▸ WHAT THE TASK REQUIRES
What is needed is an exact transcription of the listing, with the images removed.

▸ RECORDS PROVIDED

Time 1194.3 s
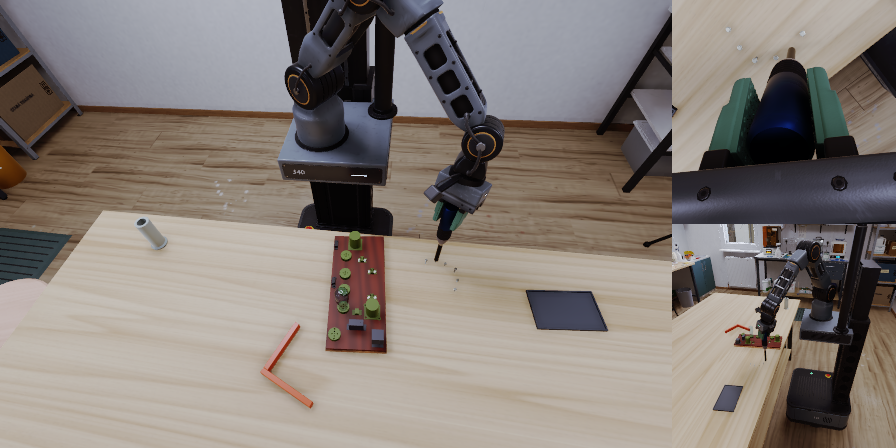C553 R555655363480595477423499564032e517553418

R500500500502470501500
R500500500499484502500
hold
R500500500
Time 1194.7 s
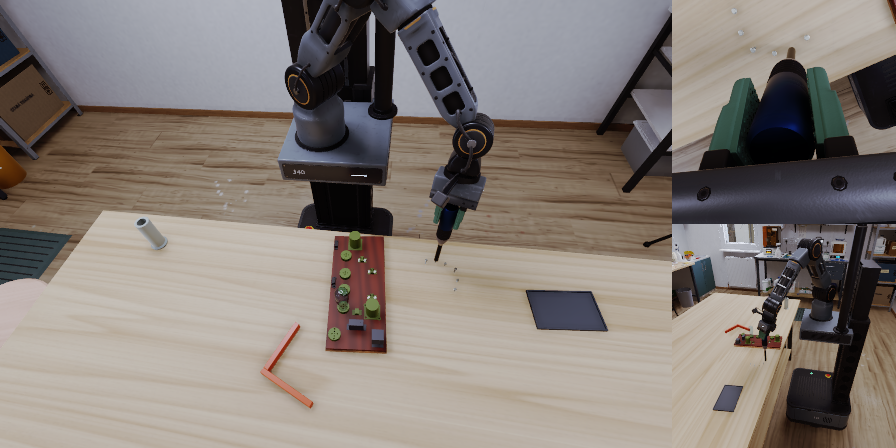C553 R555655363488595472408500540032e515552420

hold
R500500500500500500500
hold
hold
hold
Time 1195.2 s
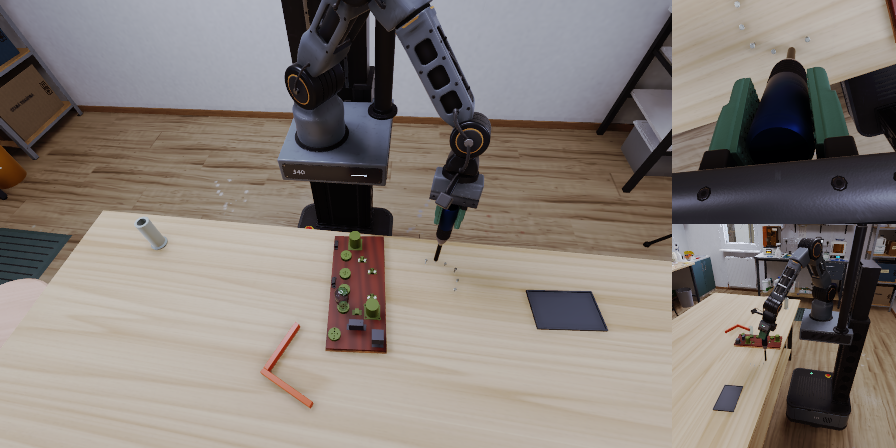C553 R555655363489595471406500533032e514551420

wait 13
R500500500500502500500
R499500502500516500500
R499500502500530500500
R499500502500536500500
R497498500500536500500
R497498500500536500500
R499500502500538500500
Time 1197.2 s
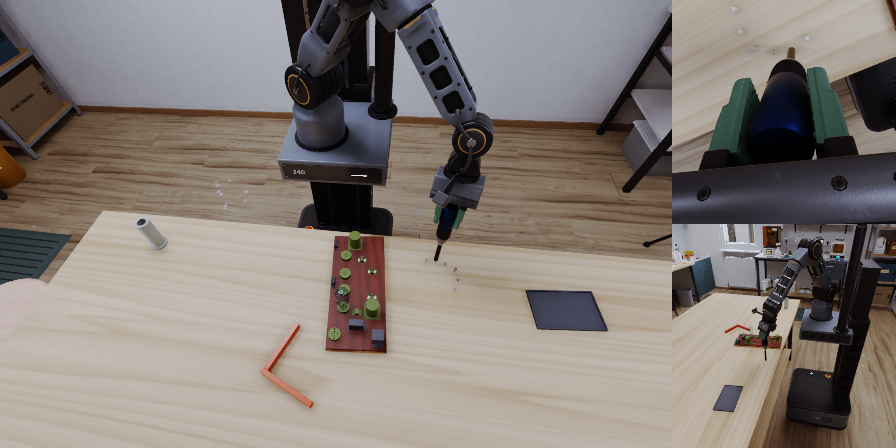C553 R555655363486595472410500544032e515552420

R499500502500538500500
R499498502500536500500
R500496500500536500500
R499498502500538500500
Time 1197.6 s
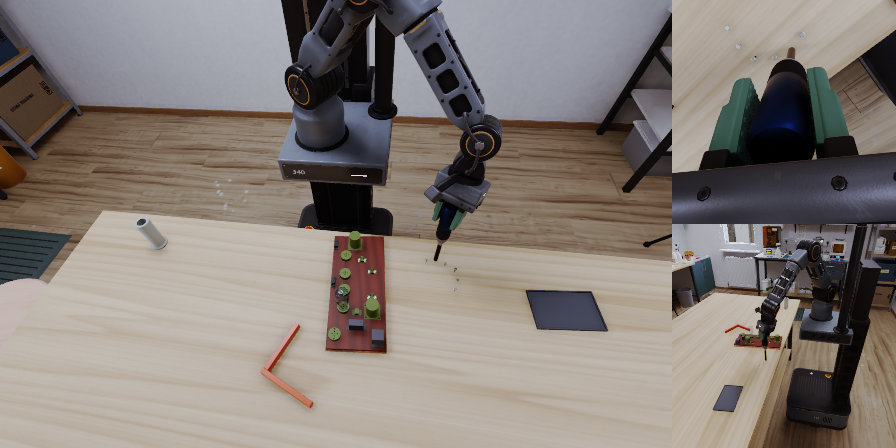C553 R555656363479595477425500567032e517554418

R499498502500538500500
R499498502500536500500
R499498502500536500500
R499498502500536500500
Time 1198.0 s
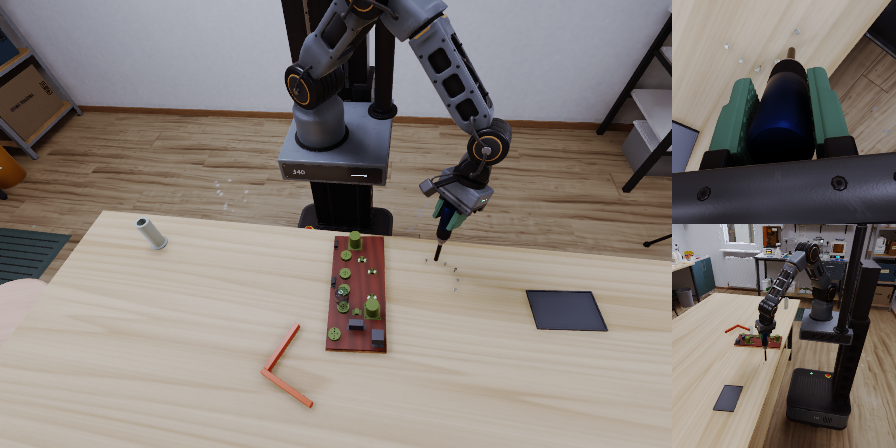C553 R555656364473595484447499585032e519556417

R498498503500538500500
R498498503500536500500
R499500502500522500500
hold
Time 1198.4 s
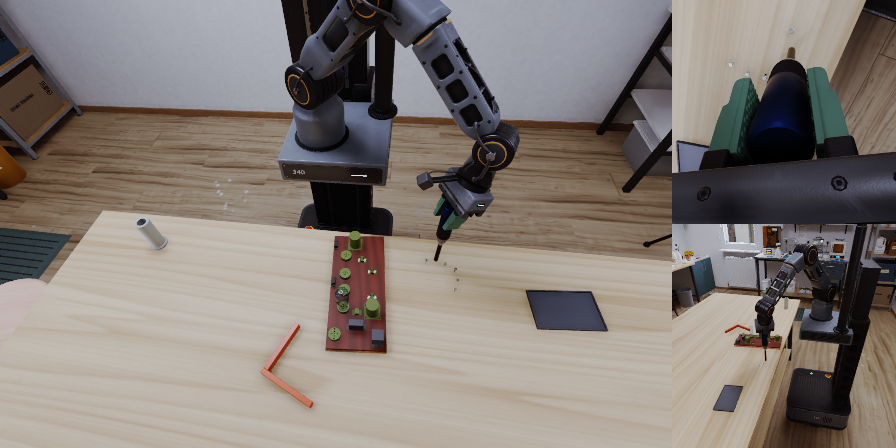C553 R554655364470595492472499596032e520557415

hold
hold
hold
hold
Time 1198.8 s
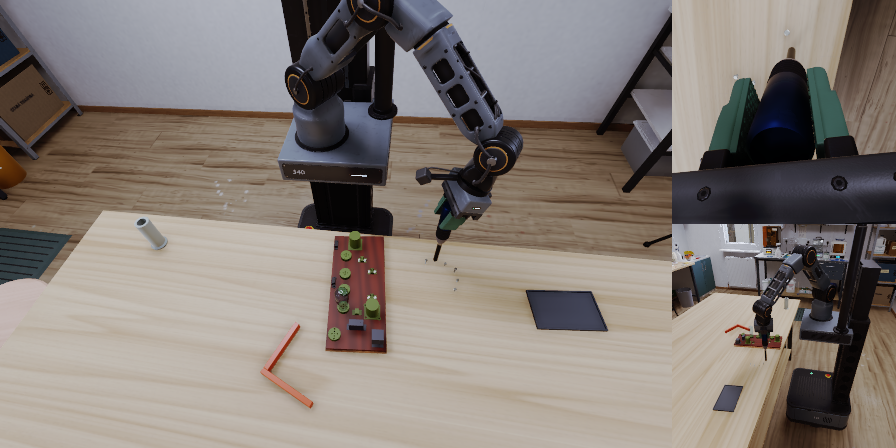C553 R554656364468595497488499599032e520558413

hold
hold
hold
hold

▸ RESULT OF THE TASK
Time 1194.3 s
C553 R555655363480595477423499564032e517553418

R500500500502470501500
R500500500499484502500
hold
R500500500
Time 1194.7 s
C553 R555655363488595472408500540032e515552420

hold
R500500500500500500500
hold
hold
hold
Time 1195.2 s
C553 R555655363489595471406500533032e514551420

wait 13
R500500500500502500500
R499500502500516500500
R499500502500530500500
R499500502500536500500
R497498500500536500500
R497498500500536500500
R499500502500538500500
Time 1197.2 s
C553 R555655363486595472410500544032e515552420

R499500502500538500500
R499498502500536500500
R500496500500536500500
R499498502500538500500
Time 1197.6 s
C553 R555656363479595477425500567032e517554418

R499498502500538500500
R499498502500536500500
R499498502500536500500
R499498502500536500500
Time 1198.0 s
C553 R555656364473595484447499585032e519556417

R498498503500538500500
R498498503500536500500
R499500502500522500500
hold
Time 1198.4 s
C553 R554655364470595492472499596032e520557415

hold
hold
hold
hold
Time 1198.8 s
C553 R554656364468595497488499599032e520558413

hold
hold
hold
hold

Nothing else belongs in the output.